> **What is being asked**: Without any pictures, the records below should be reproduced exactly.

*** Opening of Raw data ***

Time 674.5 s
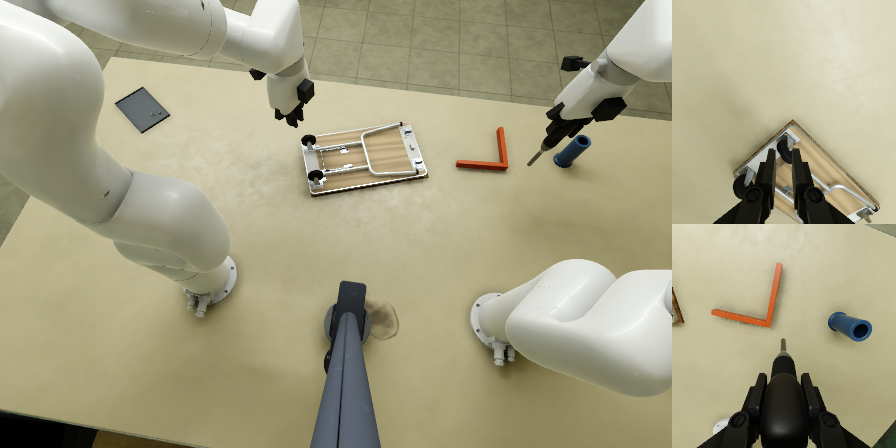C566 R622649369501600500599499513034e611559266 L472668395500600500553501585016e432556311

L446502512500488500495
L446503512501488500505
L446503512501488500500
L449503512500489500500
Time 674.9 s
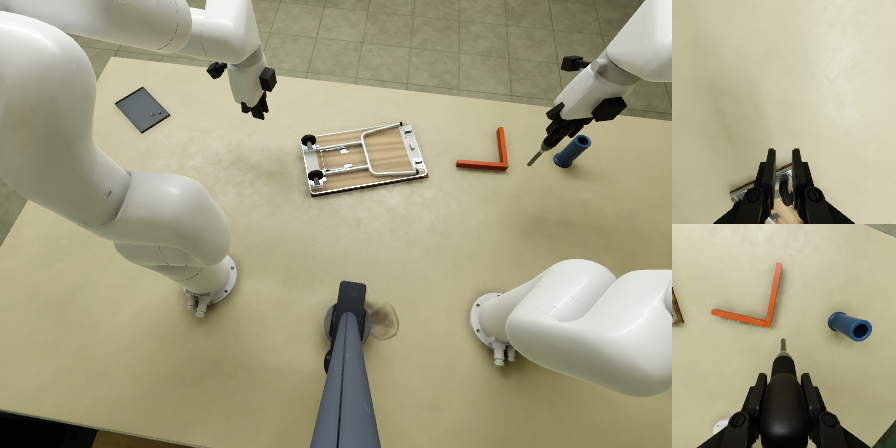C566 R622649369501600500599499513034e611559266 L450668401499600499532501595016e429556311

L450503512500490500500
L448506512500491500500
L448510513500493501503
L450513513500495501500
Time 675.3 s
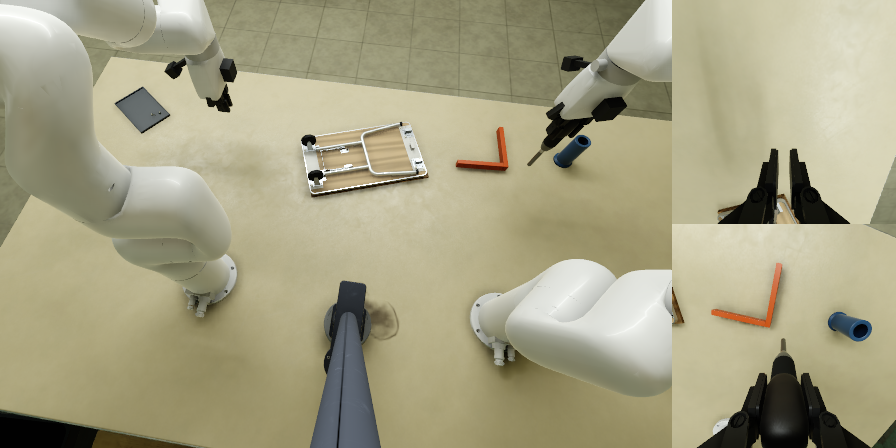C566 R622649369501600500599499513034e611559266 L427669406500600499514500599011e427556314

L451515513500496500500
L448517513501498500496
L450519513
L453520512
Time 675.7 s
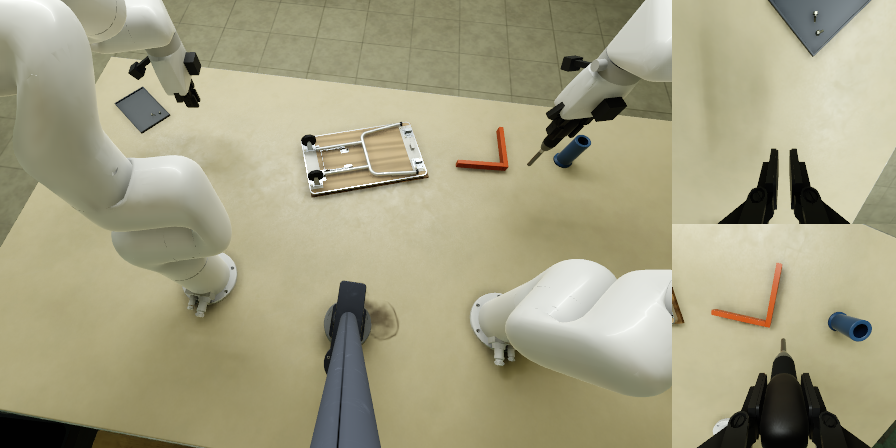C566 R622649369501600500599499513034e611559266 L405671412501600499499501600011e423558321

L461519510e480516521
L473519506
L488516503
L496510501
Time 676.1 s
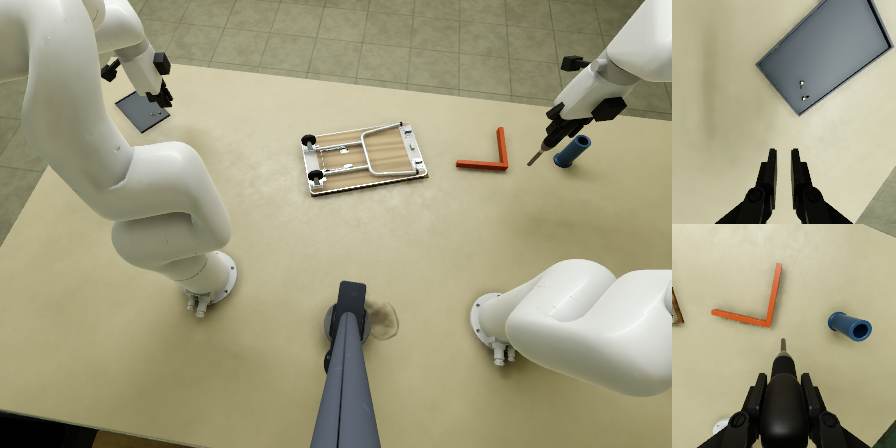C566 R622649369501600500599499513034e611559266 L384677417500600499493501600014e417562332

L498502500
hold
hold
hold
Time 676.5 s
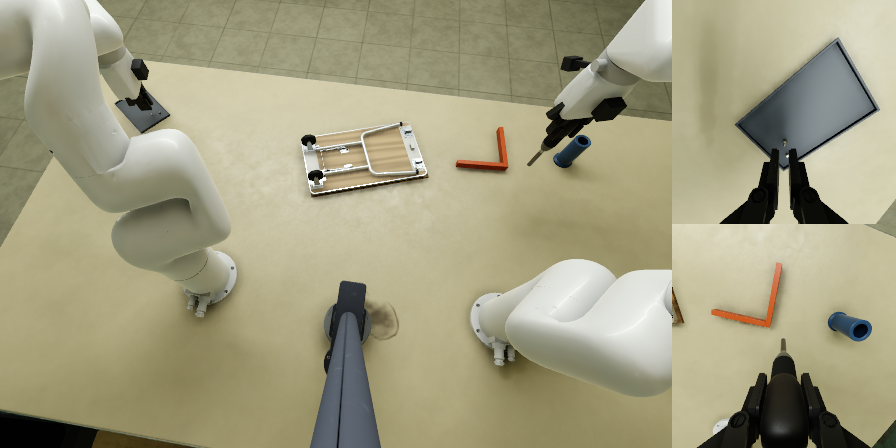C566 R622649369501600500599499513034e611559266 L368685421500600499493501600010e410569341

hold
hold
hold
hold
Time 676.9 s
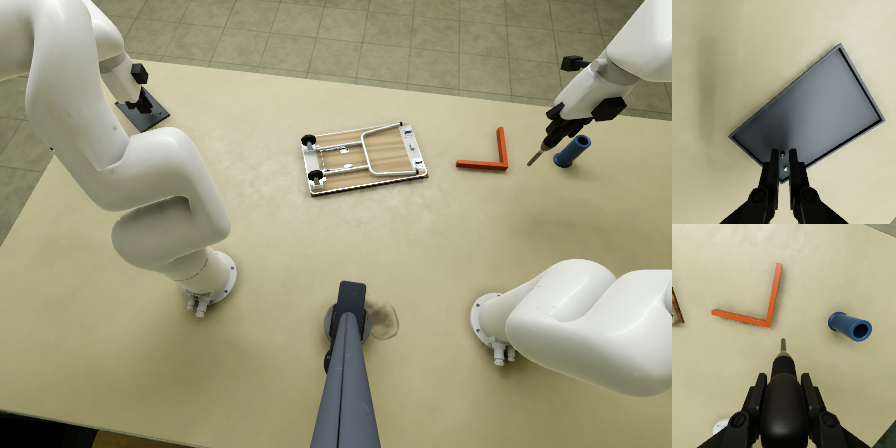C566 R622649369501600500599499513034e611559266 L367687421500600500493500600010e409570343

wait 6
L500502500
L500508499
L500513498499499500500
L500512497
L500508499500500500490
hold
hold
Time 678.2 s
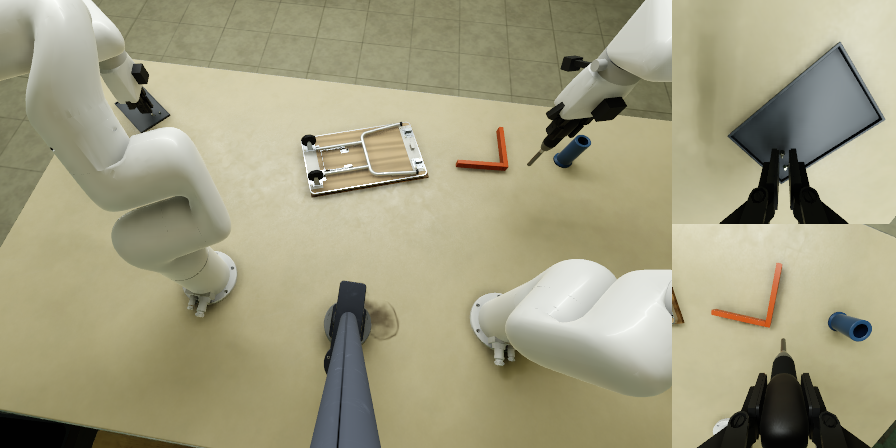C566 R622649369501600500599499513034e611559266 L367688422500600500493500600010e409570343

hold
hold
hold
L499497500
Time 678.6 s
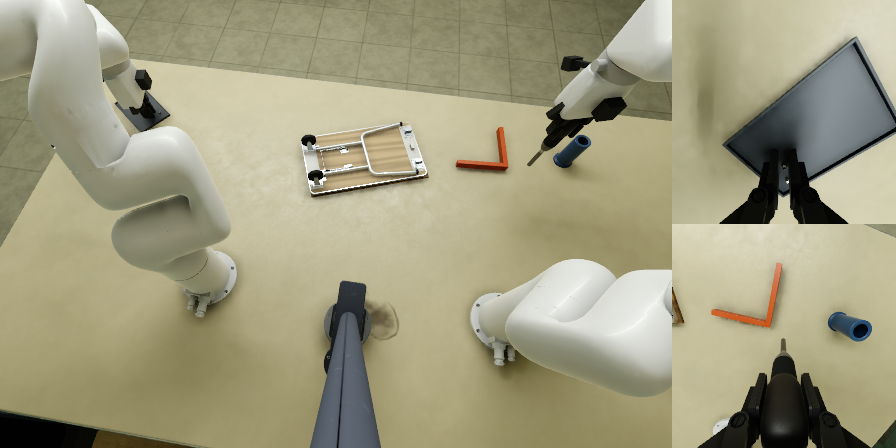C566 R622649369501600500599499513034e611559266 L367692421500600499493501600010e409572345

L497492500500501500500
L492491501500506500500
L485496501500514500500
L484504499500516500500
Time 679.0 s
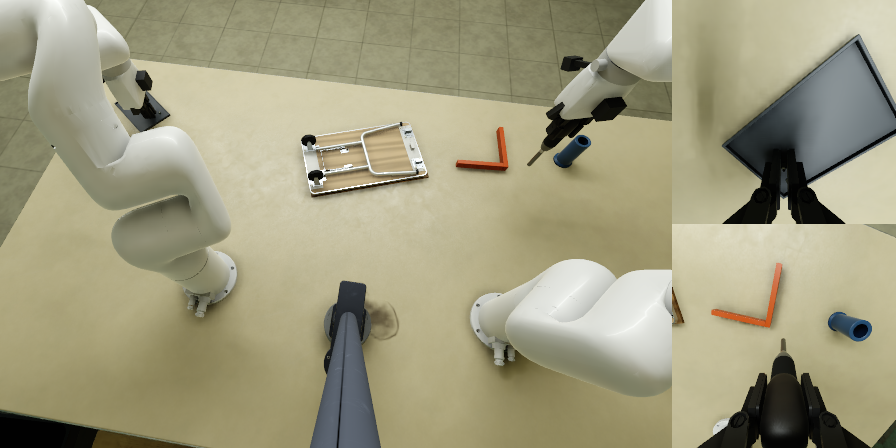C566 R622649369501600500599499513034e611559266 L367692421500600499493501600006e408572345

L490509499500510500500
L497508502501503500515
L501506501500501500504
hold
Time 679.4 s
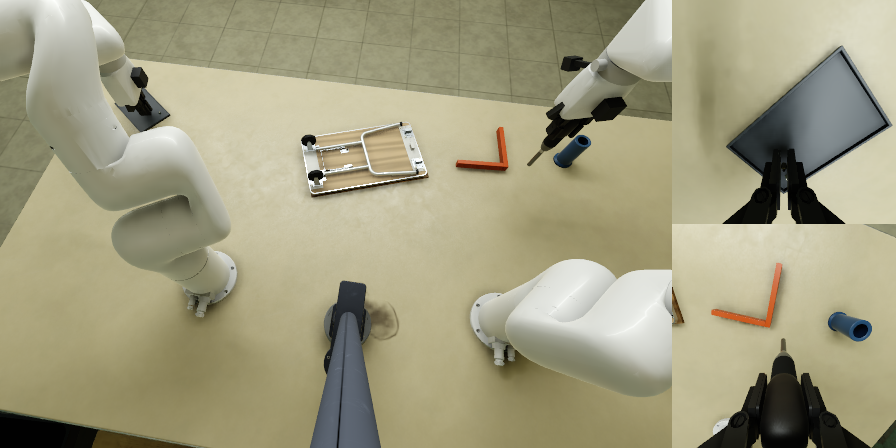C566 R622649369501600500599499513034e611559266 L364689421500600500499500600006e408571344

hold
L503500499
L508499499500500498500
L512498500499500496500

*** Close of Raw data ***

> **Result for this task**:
Time 674.5 s
C566 R622649369501600500599499513034e611559266 L472668395500600500553501585016e432556311

L446502512500488500495
L446503512501488500505
L446503512501488500500
L449503512500489500500
Time 674.9 s
C566 R622649369501600500599499513034e611559266 L450668401499600499532501595016e429556311

L450503512500490500500
L448506512500491500500
L448510513500493501503
L450513513500495501500
Time 675.3 s
C566 R622649369501600500599499513034e611559266 L427669406500600499514500599011e427556314

L451515513500496500500
L448517513501498500496
L450519513
L453520512
Time 675.7 s
C566 R622649369501600500599499513034e611559266 L405671412501600499499501600011e423558321

L461519510e480516521
L473519506
L488516503
L496510501
Time 676.1 s
C566 R622649369501600500599499513034e611559266 L384677417500600499493501600014e417562332

L498502500
hold
hold
hold
Time 676.5 s
C566 R622649369501600500599499513034e611559266 L368685421500600499493501600010e410569341

hold
hold
hold
hold
Time 676.9 s
C566 R622649369501600500599499513034e611559266 L367687421500600500493500600010e409570343

wait 6
L500502500
L500508499
L500513498499499500500
L500512497
L500508499500500500490
hold
hold
Time 678.2 s
C566 R622649369501600500599499513034e611559266 L367688422500600500493500600010e409570343

hold
hold
hold
L499497500
Time 678.6 s
C566 R622649369501600500599499513034e611559266 L367692421500600499493501600010e409572345

L497492500500501500500
L492491501500506500500
L485496501500514500500
L484504499500516500500
Time 679.0 s
C566 R622649369501600500599499513034e611559266 L367692421500600499493501600006e408572345

L490509499500510500500
L497508502501503500515
L501506501500501500504
hold
Time 679.4 s
C566 R622649369501600500599499513034e611559266 L364689421500600500499500600006e408571344

hold
L503500499
L508499499500500498500
L512498500499500496500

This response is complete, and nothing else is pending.